We broke the habit by sending my dh in when he woke up. Only took a couple of nights and he stopped. He's been pretty reliable at sleeping though ever since really.

OwlinaTree · 01/09/2016 09:21

Have to say we had already broken the'feed to sleep' habit for daytime naps, so he could self settle.

JeanLouise123 · 01/09/2016 10:15

Thanks owlina, I have been debating cutting the night feeds but was worried about her being to young. Though like you they are definitely a lot for comfort! She doesn't necessarily feed to sleep always, but needs a lot of encouragement if not. Maybe I should just bite the bullet, and reduce the feeds

OwlinaTree · 01/09/2016 10:42

It's hard when you feel they want you at night, but I decided it was a comfort habit, and it would benefit us both to break it, in terms of better sleep for us both. The fact he gave it up so easily makes me feel it was the right thing to do.

Absofrigginlootly · 01/09/2016 18:12

Jeanlouise has your LO only just started sleeping badly or has it got worse recently??

As a rough guide there are sleep regressions at 4, 8/9, 12, 18 and 24 months (deep joy!) but it's not an exact science! It usually coincides with them learning a big new skill.

For my DD she had a sleep regression at: 4-6 months! (Rolling and sitting), 8-10 months (crawling), 14 months (walking) and 19-21 months (language came on leaps and bounds + teething +illness).... Dreading the 24 month regression which is looming!!

I did the Jay Gordon method at 14 months when she was showing me she was ready. She was getting increasingly more frustrated trying to feed herself to sleep but it wasn't working and she would be awake for 1-3 hours at a time! 😣🔫
Before that she would usually go back to sleep with a quick feed or just latching on all night.

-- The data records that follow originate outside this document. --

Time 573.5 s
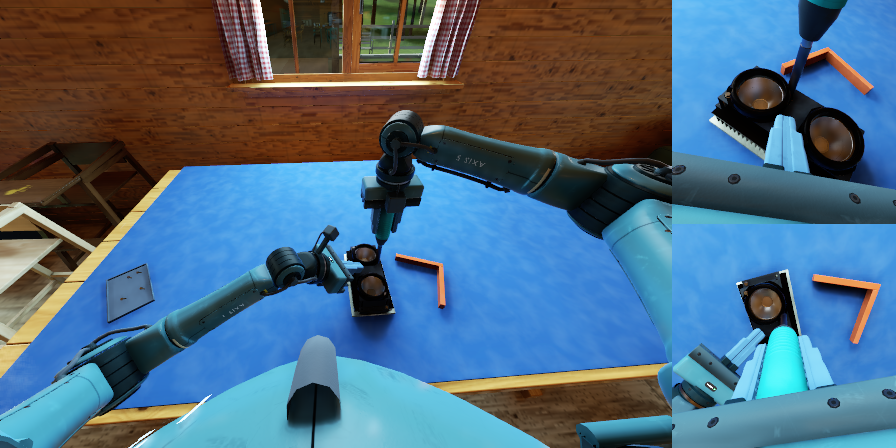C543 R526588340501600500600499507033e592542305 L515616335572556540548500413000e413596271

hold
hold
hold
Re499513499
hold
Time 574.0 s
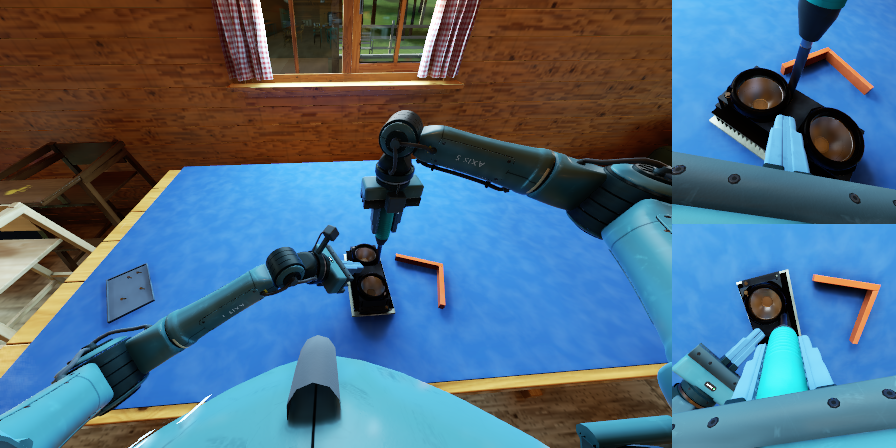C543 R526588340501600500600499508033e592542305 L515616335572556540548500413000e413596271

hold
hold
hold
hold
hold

It was tough, she did cry. But I knew at that point she needed to learn to self settle because she was showing me she was ready to. I found having a step by step plan very helpful for keeping my resolve which can start to waver at 3am! And I just kept telling myself that it was for her own good and that once I'd started the training I couldn't stop because that wouldn't be fair to her to put her through it then give up, and confuse her I had to see it through.

But it did work. She slept 8-6 with no wake ups for 3 months until the 19 month regression but that wasn't as bad as the others because she had learnt some self settling skills.

It also changed our relationship slightly... I went from a 'yes' mum to a 'majority yes, but not if I said no and I mean it' mum. I felt at 14 months she was leaving infancy and joining toddlerhood and needed to see me as someone who could impose boundaries where necessary and I force them when needed. It was horrible sitting next to her while she screamed and refused my cuddles at first and I knew that boobs would make it all better BUT I never left her side, I offered soothing words and cuddles and once she saw I meant business I noticed she would listen to me more on the odd occasion I said 'no' or 'leave it' in the daytime... Like she knew I meant what I said ultimately. If that makes sense?? What I mean is when we feel a bit trapped and at a loss it can be good for your relationship to make a slight change to redress the balance.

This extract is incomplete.